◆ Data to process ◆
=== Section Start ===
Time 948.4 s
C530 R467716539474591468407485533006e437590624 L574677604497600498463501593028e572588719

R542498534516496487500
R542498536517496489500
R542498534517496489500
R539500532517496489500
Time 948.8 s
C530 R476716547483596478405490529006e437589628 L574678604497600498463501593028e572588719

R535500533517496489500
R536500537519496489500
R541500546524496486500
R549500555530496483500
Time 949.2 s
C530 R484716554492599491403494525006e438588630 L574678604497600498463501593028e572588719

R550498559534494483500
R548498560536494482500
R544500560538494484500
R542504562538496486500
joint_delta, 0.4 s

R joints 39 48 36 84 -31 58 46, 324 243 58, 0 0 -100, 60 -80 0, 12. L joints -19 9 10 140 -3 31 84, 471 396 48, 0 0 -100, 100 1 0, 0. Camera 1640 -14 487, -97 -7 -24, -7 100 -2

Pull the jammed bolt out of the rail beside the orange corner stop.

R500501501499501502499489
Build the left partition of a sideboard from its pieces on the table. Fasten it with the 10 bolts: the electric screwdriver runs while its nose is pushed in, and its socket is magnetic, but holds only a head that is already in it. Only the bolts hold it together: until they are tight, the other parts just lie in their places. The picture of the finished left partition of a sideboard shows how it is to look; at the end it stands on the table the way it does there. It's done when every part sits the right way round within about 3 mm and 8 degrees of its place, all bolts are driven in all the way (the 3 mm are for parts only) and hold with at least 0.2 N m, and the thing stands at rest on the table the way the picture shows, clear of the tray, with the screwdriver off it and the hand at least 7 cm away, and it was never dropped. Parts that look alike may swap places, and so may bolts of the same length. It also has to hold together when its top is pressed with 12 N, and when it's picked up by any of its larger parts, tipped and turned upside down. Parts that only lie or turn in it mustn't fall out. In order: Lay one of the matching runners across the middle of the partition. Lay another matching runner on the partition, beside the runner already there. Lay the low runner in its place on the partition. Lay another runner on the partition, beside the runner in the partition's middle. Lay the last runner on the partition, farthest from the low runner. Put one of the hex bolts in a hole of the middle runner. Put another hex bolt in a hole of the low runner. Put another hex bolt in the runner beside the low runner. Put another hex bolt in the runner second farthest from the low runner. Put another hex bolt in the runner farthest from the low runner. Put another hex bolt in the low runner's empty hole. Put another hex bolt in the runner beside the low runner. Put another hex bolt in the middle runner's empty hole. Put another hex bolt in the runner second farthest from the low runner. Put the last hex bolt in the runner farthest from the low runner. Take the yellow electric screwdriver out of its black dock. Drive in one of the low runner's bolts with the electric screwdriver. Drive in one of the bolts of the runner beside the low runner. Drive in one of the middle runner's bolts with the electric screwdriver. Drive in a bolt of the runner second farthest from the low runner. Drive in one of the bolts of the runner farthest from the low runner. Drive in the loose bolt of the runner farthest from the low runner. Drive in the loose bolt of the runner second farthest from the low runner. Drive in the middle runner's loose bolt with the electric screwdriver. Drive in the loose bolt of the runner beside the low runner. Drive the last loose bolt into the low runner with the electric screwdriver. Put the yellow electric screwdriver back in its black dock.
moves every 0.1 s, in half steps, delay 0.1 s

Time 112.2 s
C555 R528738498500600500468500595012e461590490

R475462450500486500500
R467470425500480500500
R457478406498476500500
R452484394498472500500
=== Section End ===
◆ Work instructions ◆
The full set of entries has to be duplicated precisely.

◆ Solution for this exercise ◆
Time 948.4 s
C530 R467716539474591468407485533006e437590624 L574677604497600498463501593028e572588719

R542498534516496487500
R542498536517496489500
R542498534517496489500
R539500532517496489500
Time 948.8 s
C530 R476716547483596478405490529006e437589628 L574678604497600498463501593028e572588719

R535500533517496489500
R536500537519496489500
R541500546524496486500
R549500555530496483500
Time 949.2 s
C530 R484716554492599491403494525006e438588630 L574678604497600498463501593028e572588719

R550498559534494483500
R548498560536494482500
R544500560538494484500
R542504562538496486500
joint_delta, 0.4 s

R joints 39 48 36 84 -31 58 46, 324 243 58, 0 0 -100, 60 -80 0, 12. L joints -19 9 10 140 -3 31 84, 471 396 48, 0 0 -100, 100 1 0, 0. Camera 1640 -14 487, -97 -7 -24, -7 100 -2

Pull the jammed bolt out of the rail beside the orange corner stop.

R500501501499501502499489
Build the left partition of a sideboard from its pieces on the table. Fasten it with the 10 bolts: the electric screwdriver runs while its nose is pushed in, and its socket is magnetic, but holds only a head that is already in it. Only the bolts hold it together: until they are tight, the other parts just lie in their places. The picture of the finished left partition of a sideboard shows how it is to look; at the end it stands on the table the way it does there. It's done when every part sits the right way round within about 3 mm and 8 degrees of its place, all bolts are driven in all the way (the 3 mm are for parts only) and hold with at least 0.2 N m, and the thing stands at rest on the table the way the picture shows, clear of the tray, with the screwdriver off it and the hand at least 7 cm away, and it was never dropped. Parts that look alike may swap places, and so may bolts of the same length. It also has to hold together when its top is pressed with 12 N, and when it's picked up by any of its larger parts, tipped and turned upside down. Parts that only lie or turn in it mustn't fall out. In order: Lay one of the matching runners across the middle of the partition. Lay another matching runner on the partition, beside the runner already there. Lay the low runner in its place on the partition. Lay another runner on the partition, beside the runner in the partition's middle. Lay the last runner on the partition, farthest from the low runner. Put one of the hex bolts in a hole of the middle runner. Put another hex bolt in a hole of the low runner. Put another hex bolt in the runner beside the low runner. Put another hex bolt in the runner second farthest from the low runner. Put another hex bolt in the runner farthest from the low runner. Put another hex bolt in the low runner's empty hole. Put another hex bolt in the runner beside the low runner. Put another hex bolt in the middle runner's empty hole. Put another hex bolt in the runner second farthest from the low runner. Put the last hex bolt in the runner farthest from the low runner. Take the yellow electric screwdriver out of its black dock. Drive in one of the low runner's bolts with the electric screwdriver. Drive in one of the bolts of the runner beside the low runner. Drive in one of the middle runner's bolts with the electric screwdriver. Drive in a bolt of the runner second farthest from the low runner. Drive in one of the bolts of the runner farthest from the low runner. Drive in the loose bolt of the runner farthest from the low runner. Drive in the loose bolt of the runner second farthest from the low runner. Drive in the middle runner's loose bolt with the electric screwdriver. Drive in the loose bolt of the runner beside the low runner. Drive the last loose bolt into the low runner with the electric screwdriver. Put the yellow electric screwdriver back in its black dock.
moves every 0.1 s, in half steps, delay 0.1 s

Time 112.2 s
C555 R528738498500600500468500595012e461590490

R475462450500486500500
R467470425500480500500
R457478406498476500500
R452484394498472500500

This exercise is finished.